We walked for two days without food. At night we crouched at the edge of the woods and covered ourselves with palm leaves so the soldiers wouldn’t spot us. Late on the second evening an army truck pulled up beside us, and a man threw us suddenly into the back, where we landed across laps helmets rifles. No doubt the soldiers planned to do us harm; I was numb with that expectation. But Mother’s milk-glass eyes frightened them. Plainly she was possessed of some fierce evil that would enter these men if they touched her, or me. Especially me. So they kept their distance from both of us.

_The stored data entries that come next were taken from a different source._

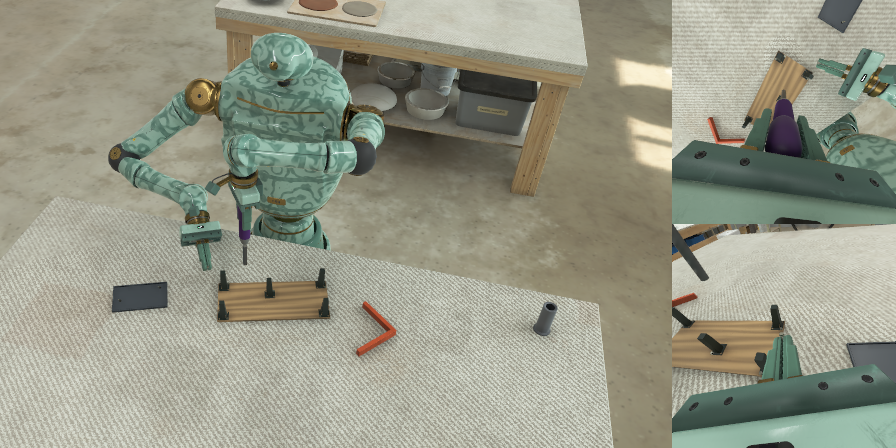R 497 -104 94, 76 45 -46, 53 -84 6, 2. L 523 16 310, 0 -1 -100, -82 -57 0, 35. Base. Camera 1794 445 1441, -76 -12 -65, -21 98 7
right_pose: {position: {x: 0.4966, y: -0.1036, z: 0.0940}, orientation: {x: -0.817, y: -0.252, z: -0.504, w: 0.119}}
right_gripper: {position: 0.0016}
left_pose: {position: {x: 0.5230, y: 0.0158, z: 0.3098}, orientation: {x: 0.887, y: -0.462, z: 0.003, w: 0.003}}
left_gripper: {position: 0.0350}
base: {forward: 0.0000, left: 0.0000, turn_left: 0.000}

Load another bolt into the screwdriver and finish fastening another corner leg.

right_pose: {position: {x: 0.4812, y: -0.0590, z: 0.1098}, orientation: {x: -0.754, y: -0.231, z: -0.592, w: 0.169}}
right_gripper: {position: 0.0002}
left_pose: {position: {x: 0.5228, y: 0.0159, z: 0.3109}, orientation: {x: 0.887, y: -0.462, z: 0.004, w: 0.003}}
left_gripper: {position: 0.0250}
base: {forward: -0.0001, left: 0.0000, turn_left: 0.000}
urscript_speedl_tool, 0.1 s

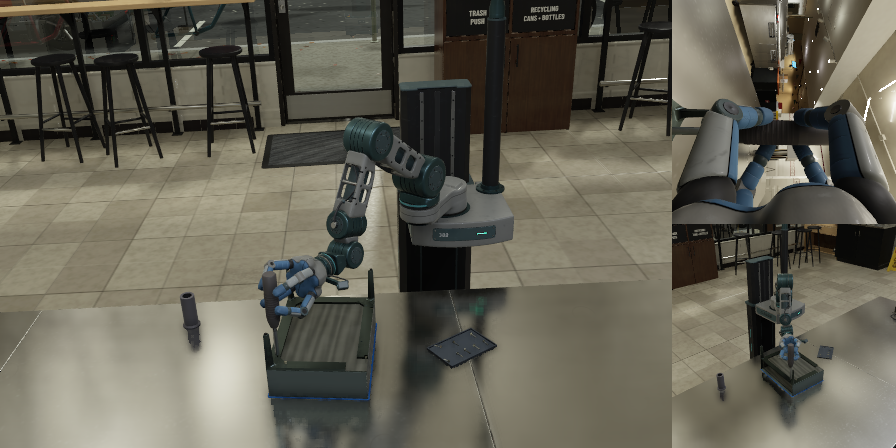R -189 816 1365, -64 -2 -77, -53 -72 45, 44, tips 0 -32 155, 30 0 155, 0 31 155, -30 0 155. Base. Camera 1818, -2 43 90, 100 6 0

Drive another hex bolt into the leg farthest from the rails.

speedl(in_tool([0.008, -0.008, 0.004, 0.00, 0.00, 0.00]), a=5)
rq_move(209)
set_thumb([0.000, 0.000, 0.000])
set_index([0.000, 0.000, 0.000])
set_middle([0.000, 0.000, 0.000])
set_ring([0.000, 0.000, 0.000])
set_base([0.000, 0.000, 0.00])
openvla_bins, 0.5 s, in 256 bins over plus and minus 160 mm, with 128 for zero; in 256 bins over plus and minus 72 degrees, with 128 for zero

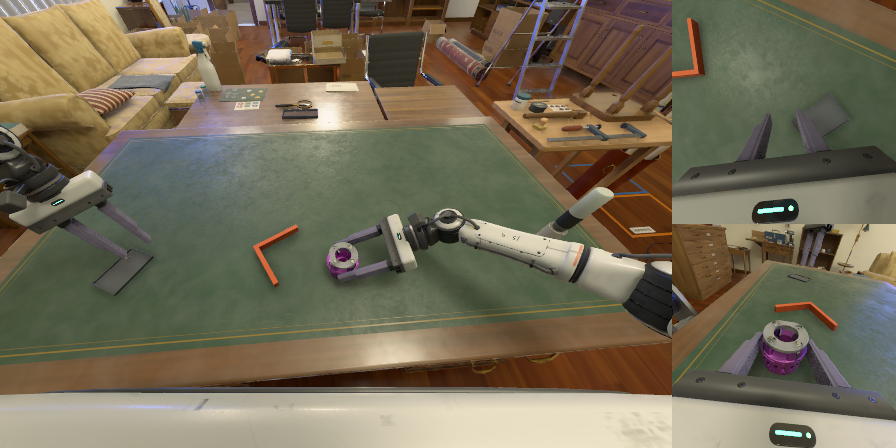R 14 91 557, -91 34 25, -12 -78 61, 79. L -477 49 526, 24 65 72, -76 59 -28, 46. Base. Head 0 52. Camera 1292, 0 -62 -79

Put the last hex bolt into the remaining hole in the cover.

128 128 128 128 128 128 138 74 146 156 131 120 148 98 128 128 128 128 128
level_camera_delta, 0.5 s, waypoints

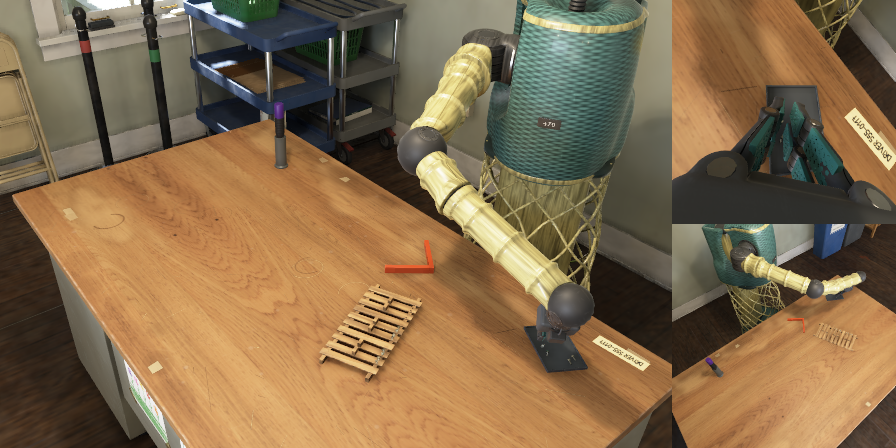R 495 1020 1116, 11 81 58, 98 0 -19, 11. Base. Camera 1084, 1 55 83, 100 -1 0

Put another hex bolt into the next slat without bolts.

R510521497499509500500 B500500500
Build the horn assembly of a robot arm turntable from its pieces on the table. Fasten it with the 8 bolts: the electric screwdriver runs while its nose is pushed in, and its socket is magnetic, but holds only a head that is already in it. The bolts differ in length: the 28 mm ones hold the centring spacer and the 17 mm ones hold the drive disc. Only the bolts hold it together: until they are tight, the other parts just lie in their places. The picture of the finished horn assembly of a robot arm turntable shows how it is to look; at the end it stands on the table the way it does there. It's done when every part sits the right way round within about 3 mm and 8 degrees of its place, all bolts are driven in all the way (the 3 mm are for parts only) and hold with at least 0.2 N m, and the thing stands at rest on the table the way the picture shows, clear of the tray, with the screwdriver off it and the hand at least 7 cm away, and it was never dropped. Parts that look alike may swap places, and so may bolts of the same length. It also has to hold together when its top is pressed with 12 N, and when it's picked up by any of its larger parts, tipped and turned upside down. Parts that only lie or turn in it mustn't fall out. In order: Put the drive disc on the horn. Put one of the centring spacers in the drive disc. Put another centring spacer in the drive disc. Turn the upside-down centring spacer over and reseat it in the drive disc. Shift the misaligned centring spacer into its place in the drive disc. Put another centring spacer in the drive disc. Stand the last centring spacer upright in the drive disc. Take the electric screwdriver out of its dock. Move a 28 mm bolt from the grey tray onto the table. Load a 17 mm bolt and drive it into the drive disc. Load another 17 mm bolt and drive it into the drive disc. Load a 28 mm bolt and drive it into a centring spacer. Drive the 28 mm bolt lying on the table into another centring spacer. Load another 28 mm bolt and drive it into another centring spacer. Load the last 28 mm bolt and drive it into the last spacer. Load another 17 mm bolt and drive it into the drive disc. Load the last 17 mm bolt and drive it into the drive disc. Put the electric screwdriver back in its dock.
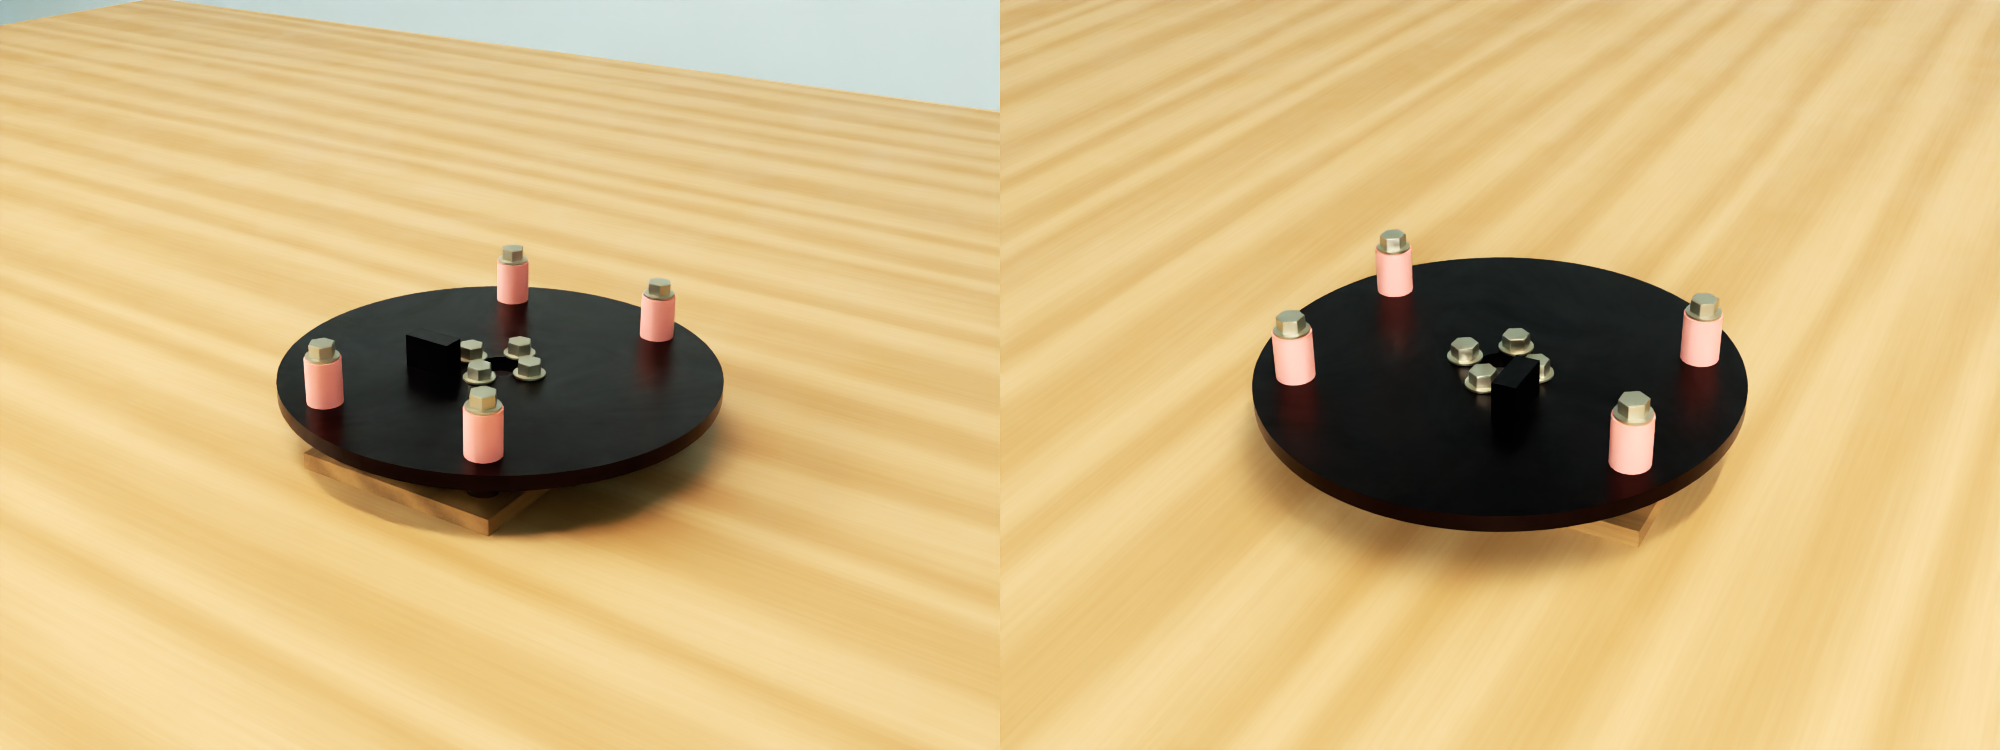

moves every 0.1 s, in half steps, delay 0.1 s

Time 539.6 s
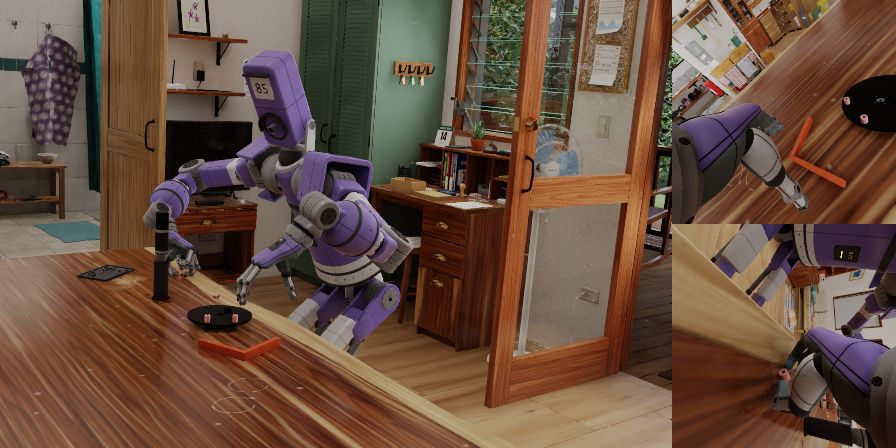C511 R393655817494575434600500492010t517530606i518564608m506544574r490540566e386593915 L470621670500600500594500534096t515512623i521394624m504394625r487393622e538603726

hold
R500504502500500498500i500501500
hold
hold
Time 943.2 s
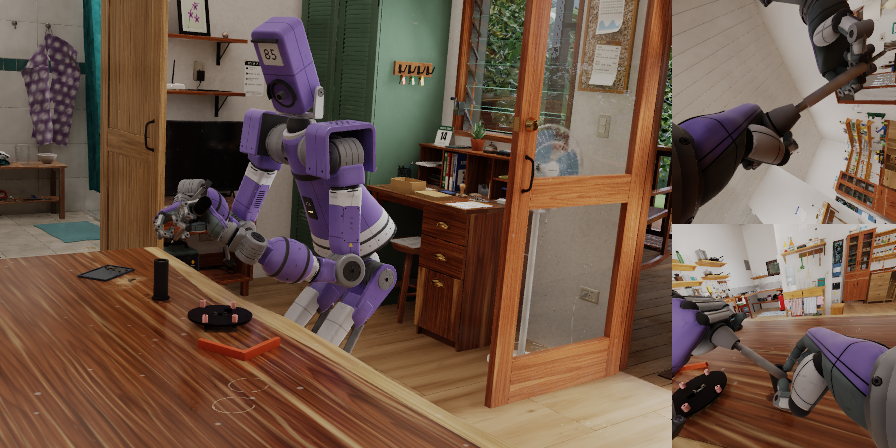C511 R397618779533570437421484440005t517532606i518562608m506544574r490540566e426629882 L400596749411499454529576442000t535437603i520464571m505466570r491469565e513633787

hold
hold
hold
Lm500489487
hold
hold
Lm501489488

We bumped along silently in the back of the truck, passing through dozens of military roadblocks, and were turned over to the BelgianEmbassy, which took us in until someone could sort out what ought to be done with us.We spent nineteen days in the infirmary, swallowing a variety of specialized poisons, since we had intestinal parasites, fungus growing on our feet and forearms, and more than the usual degree of malaria.
Then, on a hospital plane full of UN workers and sick white people, we were transported through a long thrumming darkness, in which we slept the sleep of the dead. When the droning stopped we all sat up and blinked like disturbed corpses. There was light at the round windows. The belly of the plane groaned open and we were delivered abruptly into the benign spring air of Fort Benning, Georgia.
It is impossible to describe the shock of return. I recall that I stood for the longest time staring at a neatly painted yellow line on a neatly formed cement curb. Yellow yellow line line. I pondered the human industry, the paint, the cement truck and concrete forms, all the resources that had gone into that one curb. For what? I could not quite think of the answer. So that no car would park there? Are there so many cars that America must be divided into places with and places without them? Was it always so, or did they multiply vastly, along with telephones and new shoes and transistor radios and cellophane-wrapped tomatoes, in our absence?
Then I stared for a while at a traffic light, which was suspended elaborately on wires above the intersection. I couldn’t look at the cars themselves. My brain was roaring from all the color and orchestrated metal movement. From the open building behind me came a blast of neutral-smelling air and a high hum of fluorescent lights. Even though I was outdoors, I felt a peculiar confinement. One discarded magazine lay on the edge of the street, impossibly clean and unblemished. A breeze gently turned the pages for me, one at a time: here was a neatly coiffed white mother beside a huge white clothes dryer and a fat white child and a great mound of bright clean clothes that would be sufficient, it seemed to me, to clothe a whole village; here were a man and woman holding between them a Confederate flag on a vast lawn so flat and neatly trimmed their shadows stretched behind them for the length of a fallen tree; here was a blonde woman in a black dress and pearls and long red fingernails leaning over a blank white tablecloth toward a glass of wine; here was a child in many kinds of new clothes hugging a doll so clean and unrumpled it seemed not to belong to her; here was a woman in a coat and hat, hugging a bundle of argyle socks. The world seemed crowded and empty at the same time, devoid of smells, and extremely bright. I continued to stare at the traffic light, which glowed red. Suddenly a green arrow popped on, pointing left, and the row of cars like obedient animals all went left. I laughed out loud.